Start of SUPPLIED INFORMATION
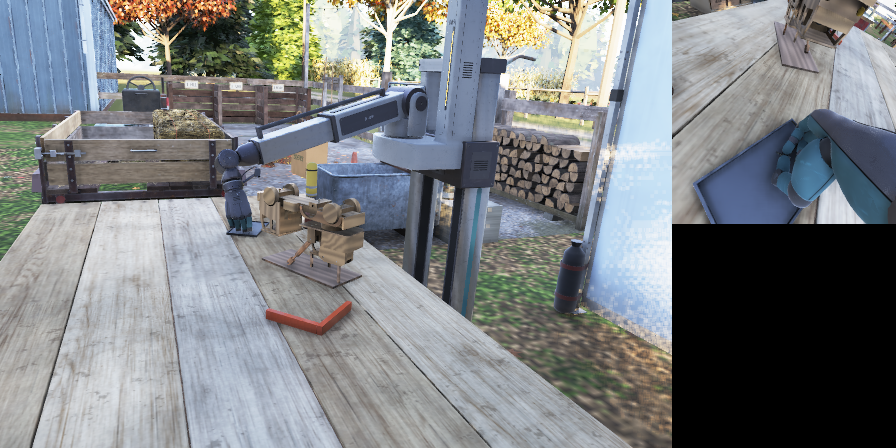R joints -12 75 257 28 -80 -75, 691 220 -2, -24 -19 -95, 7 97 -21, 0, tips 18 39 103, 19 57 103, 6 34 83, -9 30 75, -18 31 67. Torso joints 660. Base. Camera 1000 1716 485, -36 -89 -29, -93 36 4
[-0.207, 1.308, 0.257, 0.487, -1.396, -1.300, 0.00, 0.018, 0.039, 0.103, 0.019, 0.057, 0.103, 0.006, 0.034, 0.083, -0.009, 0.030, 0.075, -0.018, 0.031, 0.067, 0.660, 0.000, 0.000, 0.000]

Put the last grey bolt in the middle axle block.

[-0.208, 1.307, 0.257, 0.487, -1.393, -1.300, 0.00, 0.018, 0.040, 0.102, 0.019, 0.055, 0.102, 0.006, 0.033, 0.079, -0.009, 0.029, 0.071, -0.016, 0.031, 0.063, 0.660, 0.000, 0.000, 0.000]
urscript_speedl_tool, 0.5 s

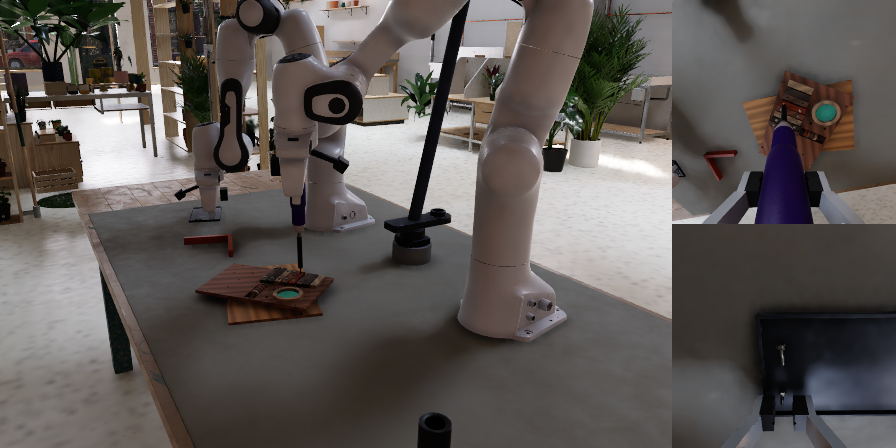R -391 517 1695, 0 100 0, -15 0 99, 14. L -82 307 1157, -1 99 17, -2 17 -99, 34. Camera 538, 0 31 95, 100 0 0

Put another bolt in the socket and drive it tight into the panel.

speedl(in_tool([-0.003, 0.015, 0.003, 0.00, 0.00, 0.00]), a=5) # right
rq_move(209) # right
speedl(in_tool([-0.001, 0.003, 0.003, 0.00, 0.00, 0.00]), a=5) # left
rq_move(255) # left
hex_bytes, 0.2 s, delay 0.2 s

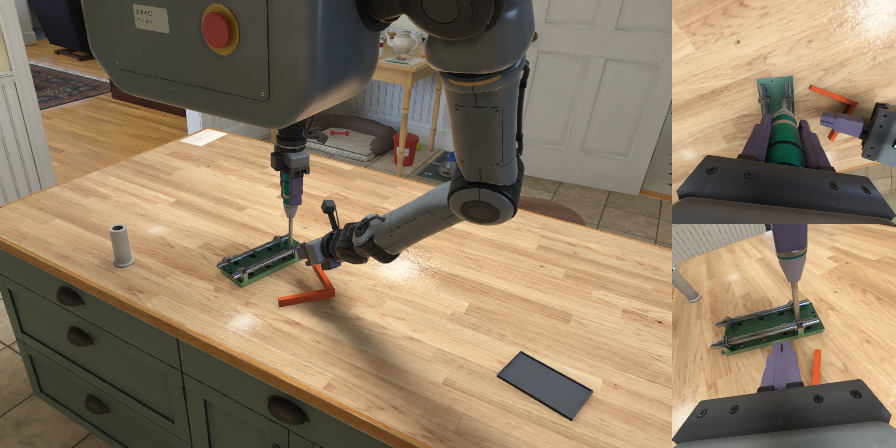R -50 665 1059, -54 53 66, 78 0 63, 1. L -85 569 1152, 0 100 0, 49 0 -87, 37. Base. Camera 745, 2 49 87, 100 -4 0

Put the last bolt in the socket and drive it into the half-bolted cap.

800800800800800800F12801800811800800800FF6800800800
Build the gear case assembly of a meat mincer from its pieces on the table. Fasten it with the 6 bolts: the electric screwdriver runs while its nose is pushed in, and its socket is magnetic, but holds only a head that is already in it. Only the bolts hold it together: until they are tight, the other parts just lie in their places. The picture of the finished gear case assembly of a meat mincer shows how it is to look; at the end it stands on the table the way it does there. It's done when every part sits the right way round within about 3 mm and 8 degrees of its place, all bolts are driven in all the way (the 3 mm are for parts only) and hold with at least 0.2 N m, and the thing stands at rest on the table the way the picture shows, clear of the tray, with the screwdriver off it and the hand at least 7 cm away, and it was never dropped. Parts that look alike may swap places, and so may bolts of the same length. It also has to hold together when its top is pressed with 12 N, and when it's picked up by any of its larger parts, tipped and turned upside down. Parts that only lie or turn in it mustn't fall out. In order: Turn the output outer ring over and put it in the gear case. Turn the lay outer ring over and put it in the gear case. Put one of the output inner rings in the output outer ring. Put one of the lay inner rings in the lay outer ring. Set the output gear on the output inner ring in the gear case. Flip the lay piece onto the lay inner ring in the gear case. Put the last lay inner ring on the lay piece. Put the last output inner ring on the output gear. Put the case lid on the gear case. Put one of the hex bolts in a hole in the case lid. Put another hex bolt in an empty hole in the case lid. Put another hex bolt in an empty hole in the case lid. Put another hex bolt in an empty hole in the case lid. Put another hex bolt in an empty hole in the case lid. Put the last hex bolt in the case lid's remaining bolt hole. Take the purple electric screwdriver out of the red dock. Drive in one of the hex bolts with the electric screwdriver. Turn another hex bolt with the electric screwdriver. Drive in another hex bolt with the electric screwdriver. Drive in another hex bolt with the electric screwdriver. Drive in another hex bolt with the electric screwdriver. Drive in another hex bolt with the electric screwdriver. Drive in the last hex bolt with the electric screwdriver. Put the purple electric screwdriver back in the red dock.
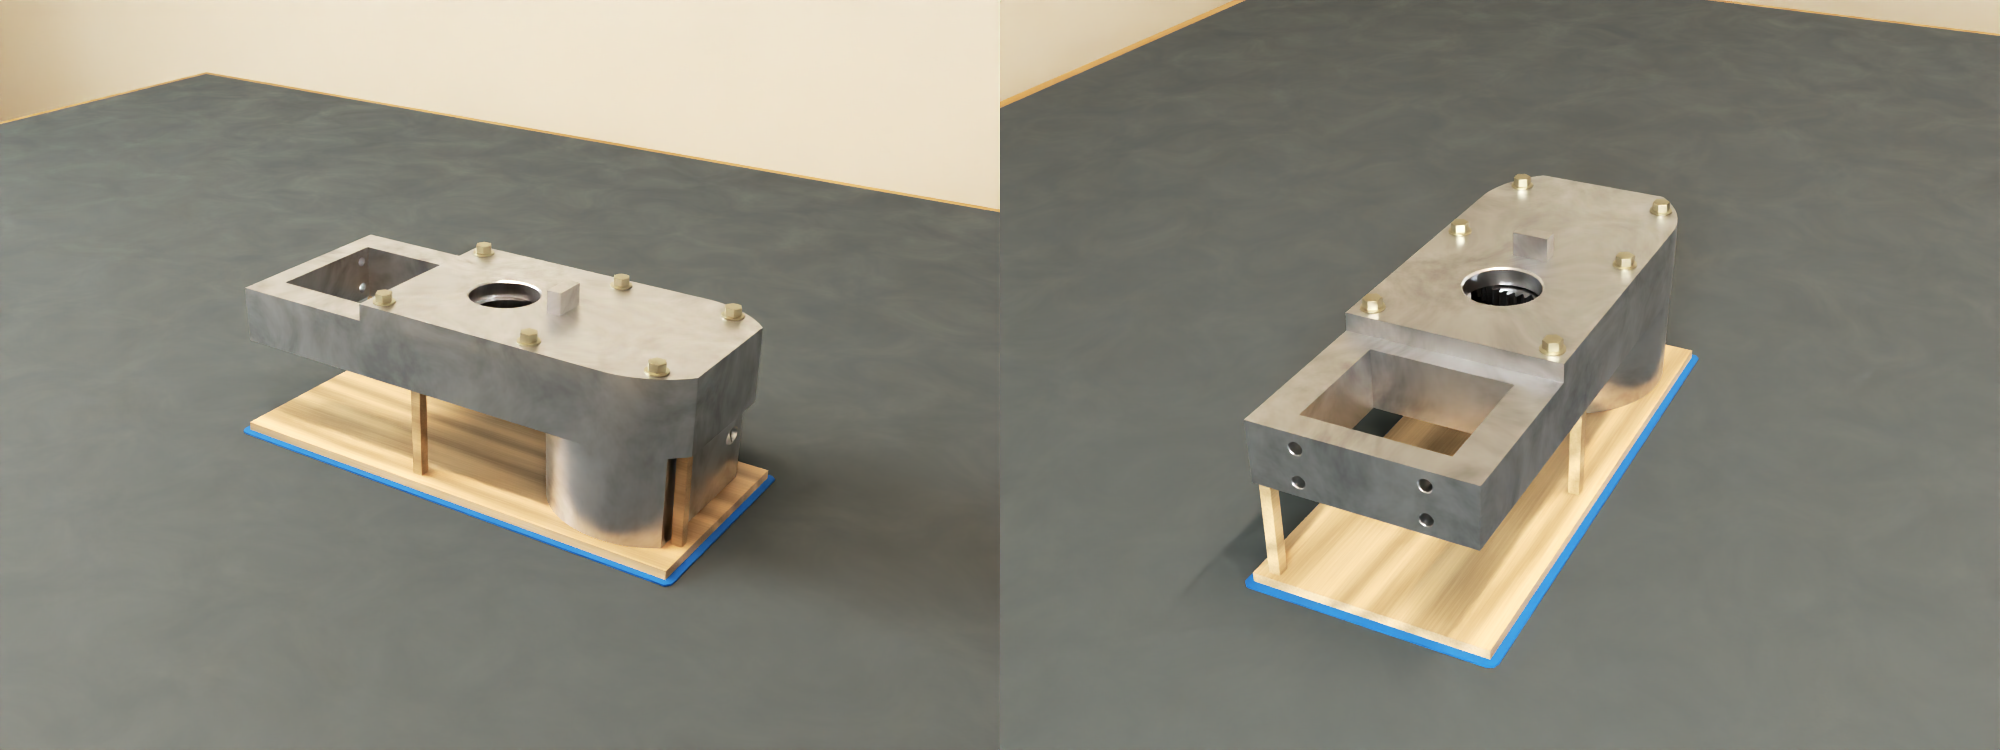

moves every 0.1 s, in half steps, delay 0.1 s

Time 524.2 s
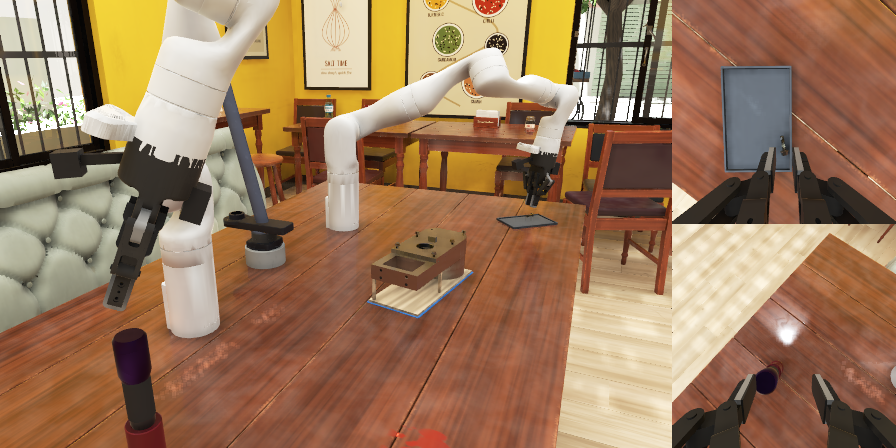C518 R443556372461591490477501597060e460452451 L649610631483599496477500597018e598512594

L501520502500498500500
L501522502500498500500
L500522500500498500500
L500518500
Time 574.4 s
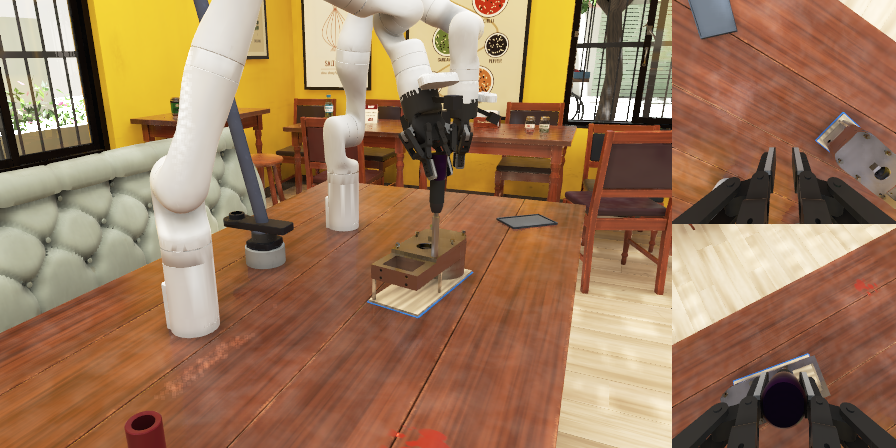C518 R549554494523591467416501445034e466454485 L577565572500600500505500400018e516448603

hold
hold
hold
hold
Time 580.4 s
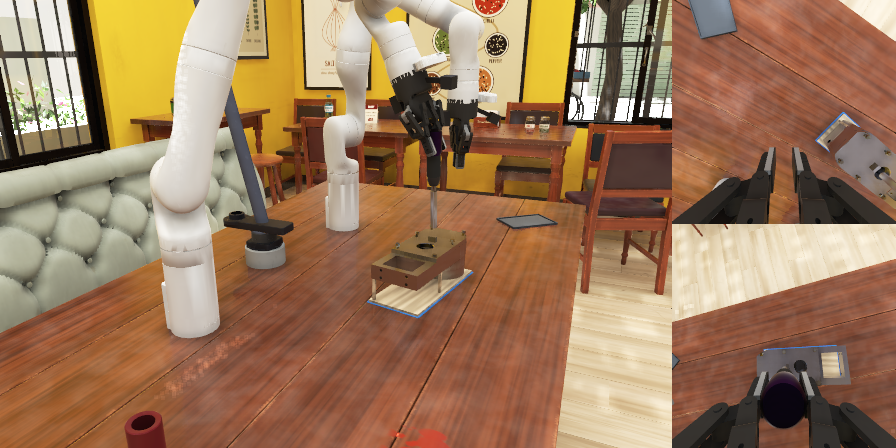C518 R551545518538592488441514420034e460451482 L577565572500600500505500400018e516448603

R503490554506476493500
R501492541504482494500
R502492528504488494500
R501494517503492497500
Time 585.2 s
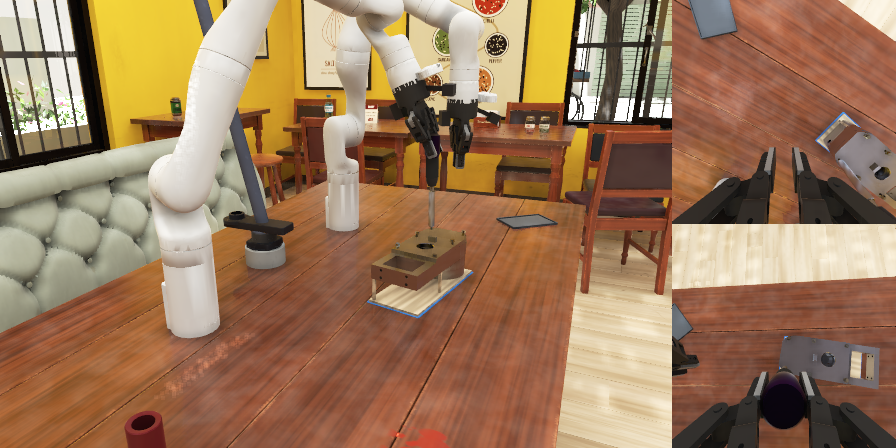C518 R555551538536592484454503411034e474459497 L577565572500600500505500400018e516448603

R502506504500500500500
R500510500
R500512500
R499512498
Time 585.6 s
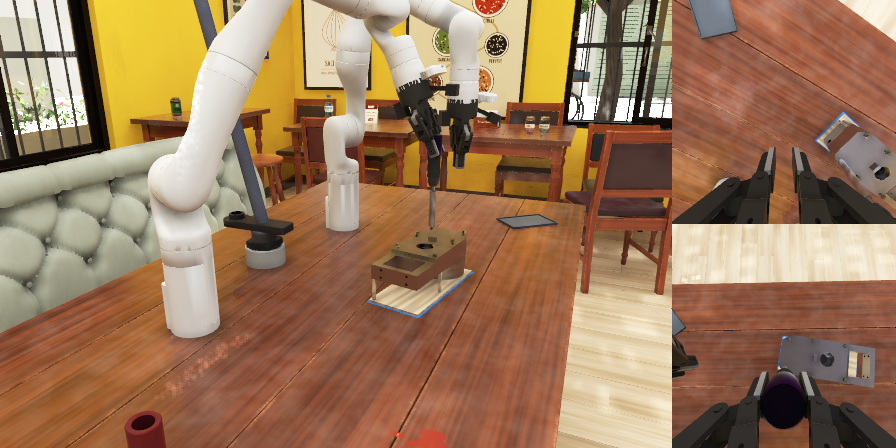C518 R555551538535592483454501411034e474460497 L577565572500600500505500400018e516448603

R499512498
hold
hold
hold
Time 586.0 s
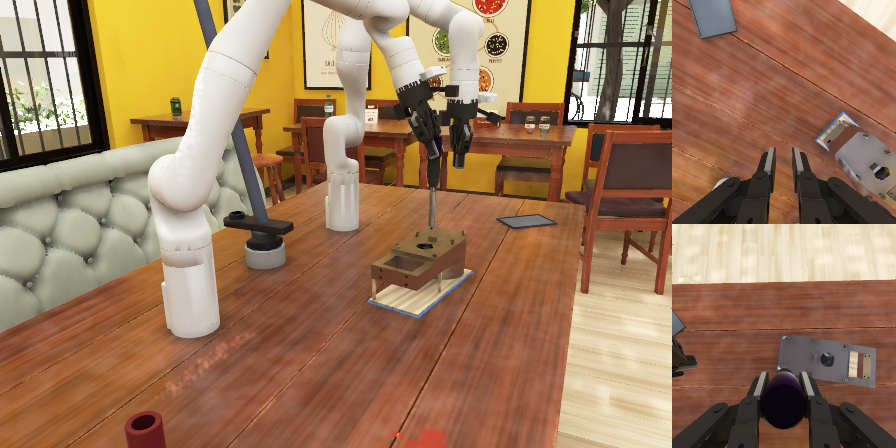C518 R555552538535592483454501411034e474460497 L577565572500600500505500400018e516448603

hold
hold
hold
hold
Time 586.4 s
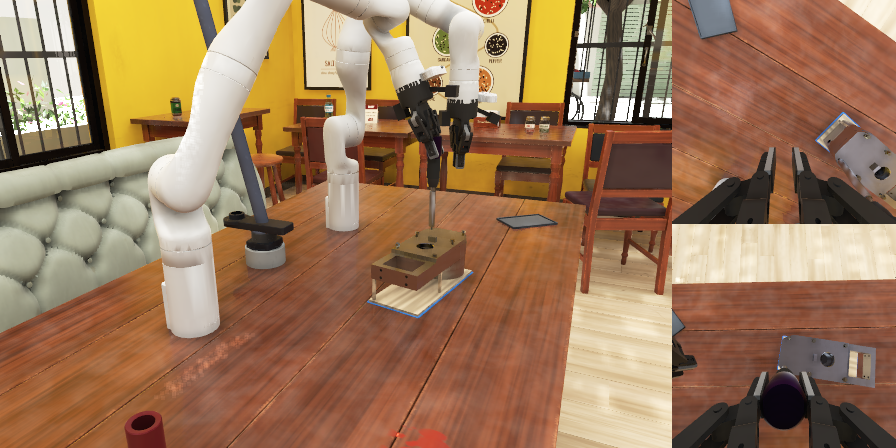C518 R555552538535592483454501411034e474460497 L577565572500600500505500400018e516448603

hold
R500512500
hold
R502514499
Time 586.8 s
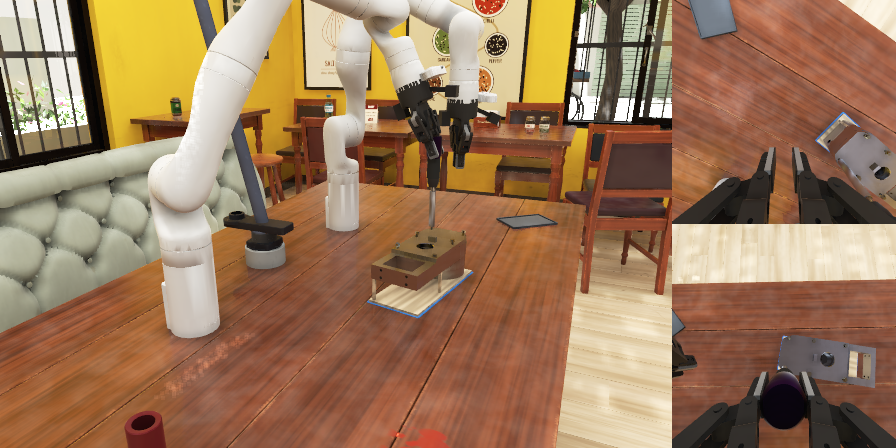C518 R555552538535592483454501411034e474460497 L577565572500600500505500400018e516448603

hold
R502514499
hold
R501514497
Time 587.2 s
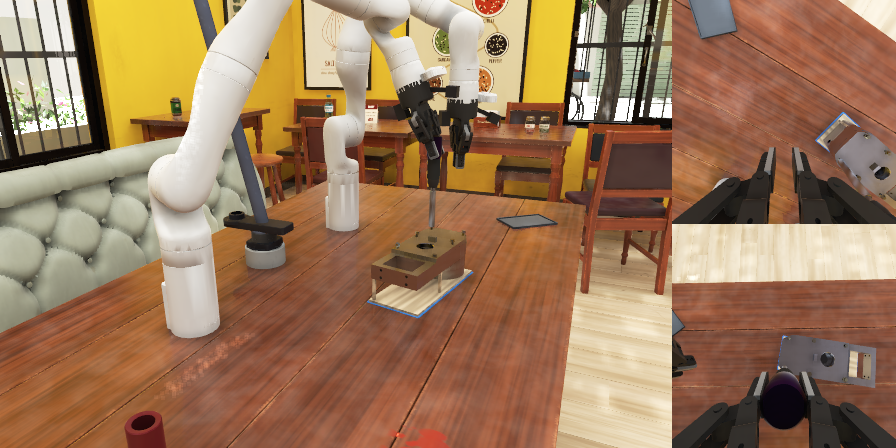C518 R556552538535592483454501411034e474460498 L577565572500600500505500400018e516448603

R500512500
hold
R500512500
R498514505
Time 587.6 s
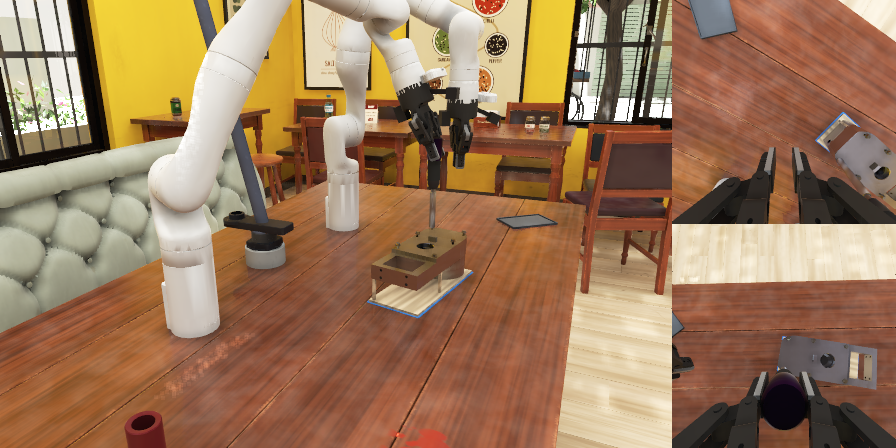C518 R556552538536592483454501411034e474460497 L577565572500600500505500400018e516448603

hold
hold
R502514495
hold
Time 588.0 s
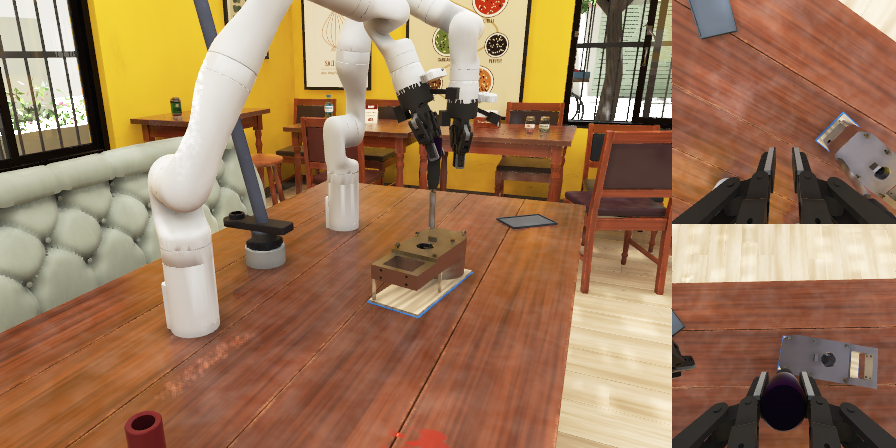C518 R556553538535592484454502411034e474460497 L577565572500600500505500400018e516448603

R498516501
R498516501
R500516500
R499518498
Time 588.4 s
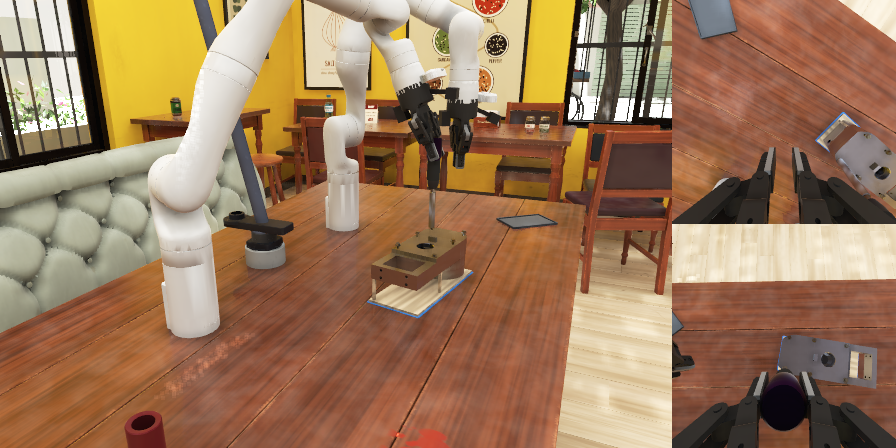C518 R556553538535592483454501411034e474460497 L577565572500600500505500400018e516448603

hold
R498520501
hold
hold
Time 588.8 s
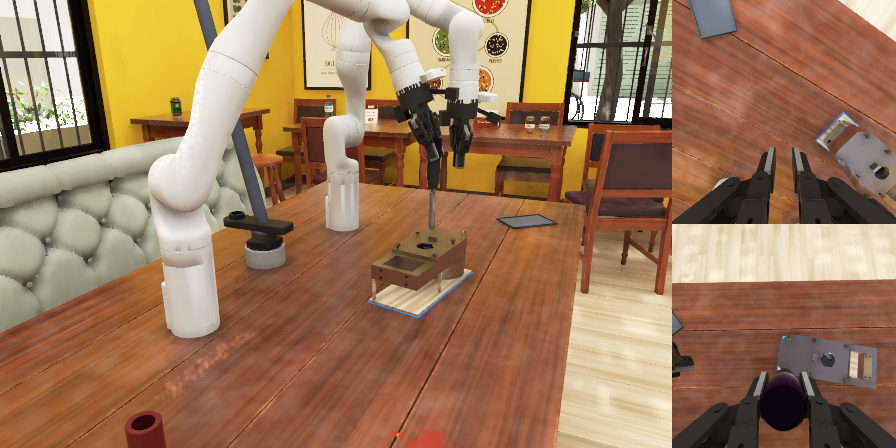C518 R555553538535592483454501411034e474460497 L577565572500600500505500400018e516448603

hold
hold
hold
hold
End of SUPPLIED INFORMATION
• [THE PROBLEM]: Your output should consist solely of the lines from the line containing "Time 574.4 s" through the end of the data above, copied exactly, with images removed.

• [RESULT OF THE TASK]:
Time 574.4 s
C518 R549554494523591467416501445034e466454485 L577565572500600500505500400018e516448603

hold
hold
hold
hold
Time 580.4 s
C518 R551545518538592488441514420034e460451482 L577565572500600500505500400018e516448603

R503490554506476493500
R501492541504482494500
R502492528504488494500
R501494517503492497500
Time 585.2 s
C518 R555551538536592484454503411034e474459497 L577565572500600500505500400018e516448603

R502506504500500500500
R500510500
R500512500
R499512498
Time 585.6 s
C518 R555551538535592483454501411034e474460497 L577565572500600500505500400018e516448603

R499512498
hold
hold
hold
Time 586.0 s
C518 R555552538535592483454501411034e474460497 L577565572500600500505500400018e516448603

hold
hold
hold
hold
Time 586.4 s
C518 R555552538535592483454501411034e474460497 L577565572500600500505500400018e516448603

hold
R500512500
hold
R502514499
Time 586.8 s
C518 R555552538535592483454501411034e474460497 L577565572500600500505500400018e516448603

hold
R502514499
hold
R501514497
Time 587.2 s
C518 R556552538535592483454501411034e474460498 L577565572500600500505500400018e516448603

R500512500
hold
R500512500
R498514505
Time 587.6 s
C518 R556552538536592483454501411034e474460497 L577565572500600500505500400018e516448603

hold
hold
R502514495
hold
Time 588.0 s
C518 R556553538535592484454502411034e474460497 L577565572500600500505500400018e516448603

R498516501
R498516501
R500516500
R499518498
Time 588.4 s
C518 R556553538535592483454501411034e474460497 L577565572500600500505500400018e516448603

hold
R498520501
hold
hold
Time 588.8 s
C518 R555553538535592483454501411034e474460497 L577565572500600500505500400018e516448603

hold
hold
hold
hold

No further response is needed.